There are many ways of creating characters in fiction. What they wear says a lot about a person, colorful clothes, drab clothes, formal, casual, rich, poor. Character quirks also work. Maybe they walk funny, maybe they limp, walk quickly, or just amble. Describing their apartment or house furnishings can also indicate what type of person they might be; orderly to the point of being a neat freak, or messy to the point of a hoarder. Or sparse with no personality.

But another way is through dialogue. In my e-mystery in progress a 1927 flapper named Clancy reveals a lot about herself in the following scene.

Grover looked at Clancy like a thirsty man in a dessert who just found a well of water in an oasis. He was actually drooling a bit. “Are you married? I’m not. Do you want to go on a picnic with me?”
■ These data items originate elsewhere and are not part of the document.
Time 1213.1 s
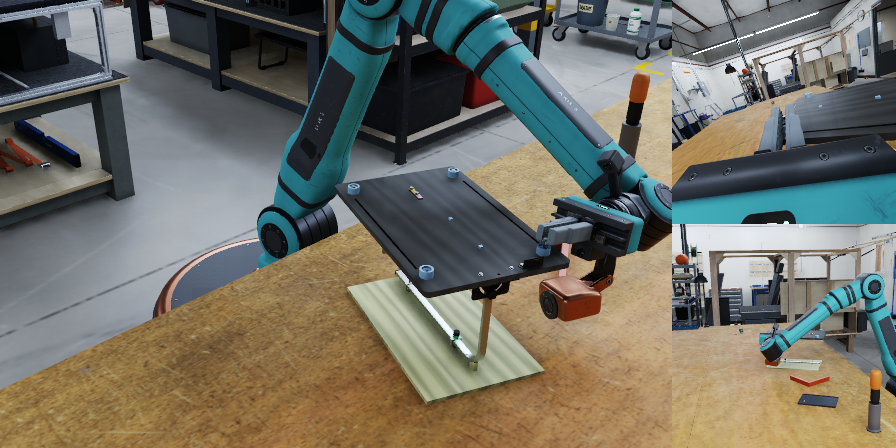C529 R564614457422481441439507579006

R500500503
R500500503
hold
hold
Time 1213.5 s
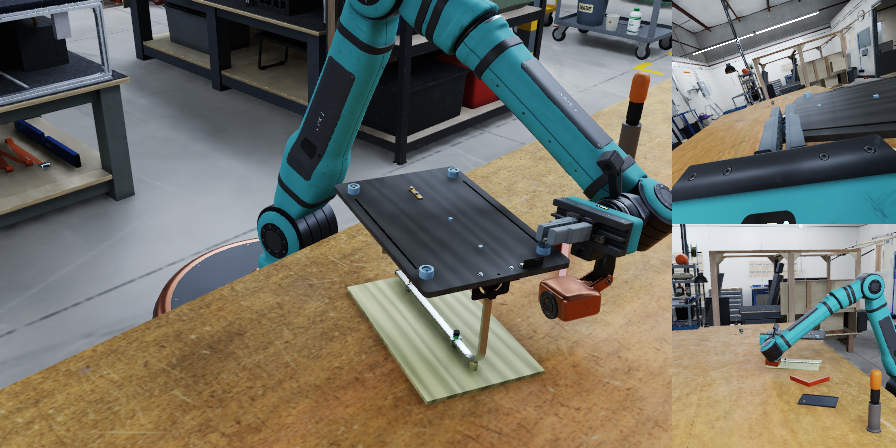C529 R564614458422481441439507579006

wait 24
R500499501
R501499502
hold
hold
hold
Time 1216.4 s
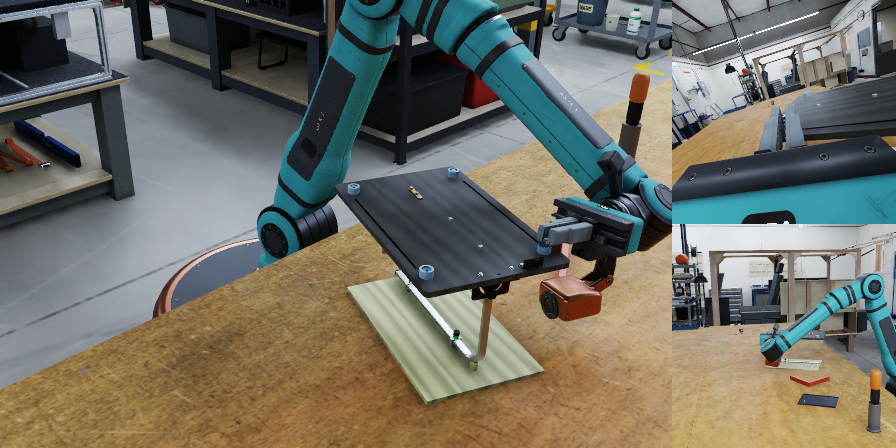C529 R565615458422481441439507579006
Clancy said, “Well Grover, November is not a good month for a picnic. Way too cold for this California flapper. But I must tell you dear Grover I am not the marrying kind. Nothing personal, mind you.  I have heard people say you are selfish if you do not marry, but that makes no sense. It is selfish to spend your entire life making one man happy and far more generous to share yourself with as many men as possible, or in your case, women, of course. Why make one man happy when you can make dozens of men happy? So you see marrying one person to spend your life with is just selfish. And I am nothing if not generous.”
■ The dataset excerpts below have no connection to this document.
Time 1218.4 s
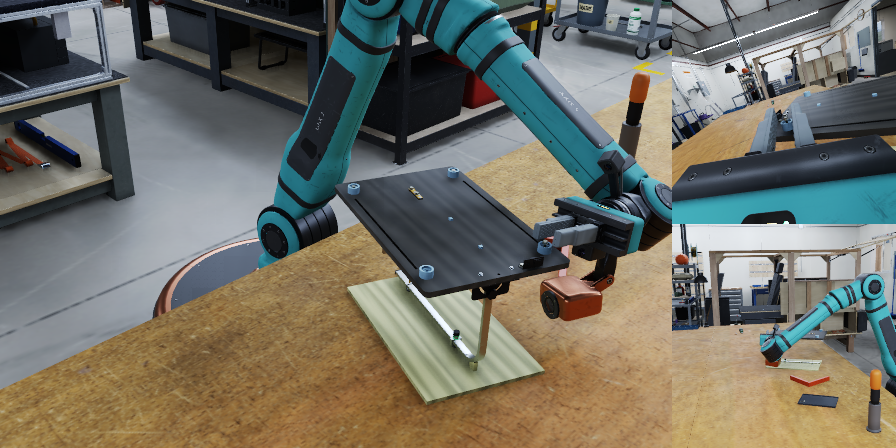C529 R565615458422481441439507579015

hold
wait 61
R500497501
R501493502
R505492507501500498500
“But that is not nice, having lots of men and all. Women in the bible are called harlots. We have whores in this town, not many; at least I don’t think so. I don’t want to know them.”

“Well Mr. Grover I am neither of those types of women. I have some integrity after all. But there is another reason. Marriage is a contract, therefore you are obligated to love your husband, but being single I am free to love the man-forever if I want to-because I have the freedom to do so, not under an obligation you see. Don’t you think that makes sense to you Mr. Grover; that a person should love out of freedom, not out of obligation?”
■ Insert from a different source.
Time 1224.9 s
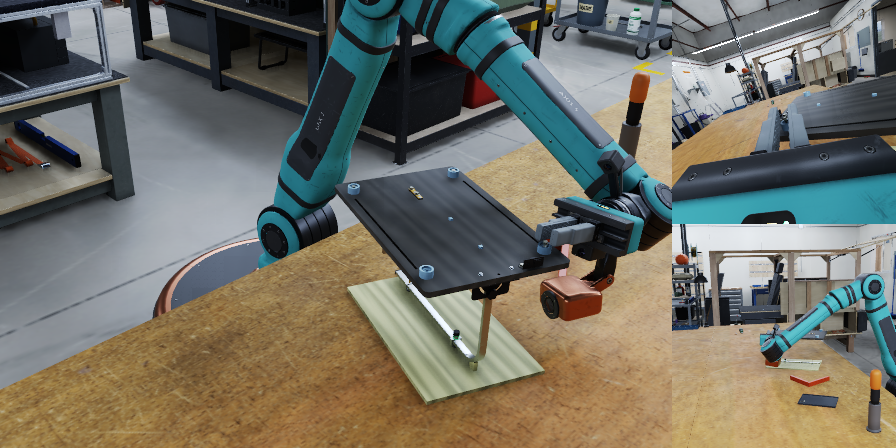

We learn more than Clancy’s feelings on marriage. We see she is insouciant, a free thinker, not shy, a bit flippant, probably living in the moment and a bit of a challenge for any male suitor. Good luck winning her heart.

In “Loonies in Hollywood” in which she made her first appearance I wrote a scene to describe how she affected men. The scene follows:

Clancy swiftly glided past police desks with me as her tail, detectives and uniformed men stopping what they were doing, staring at her like a silver screen goddess who came down off the screen to mingle with the normal folk. She was accustomed to this type of reaction, not pausing in her sashaying glide through the station, looking neither left nor right to offer a brief heart melting smile.

From the reaction of men we learn she is attractive. Doesn’t matter about hair color, tall or short, nothing descriptive, all reaction from others. She is unattainable to the common man.

You can say a lot about character though dialogue and other’s observations.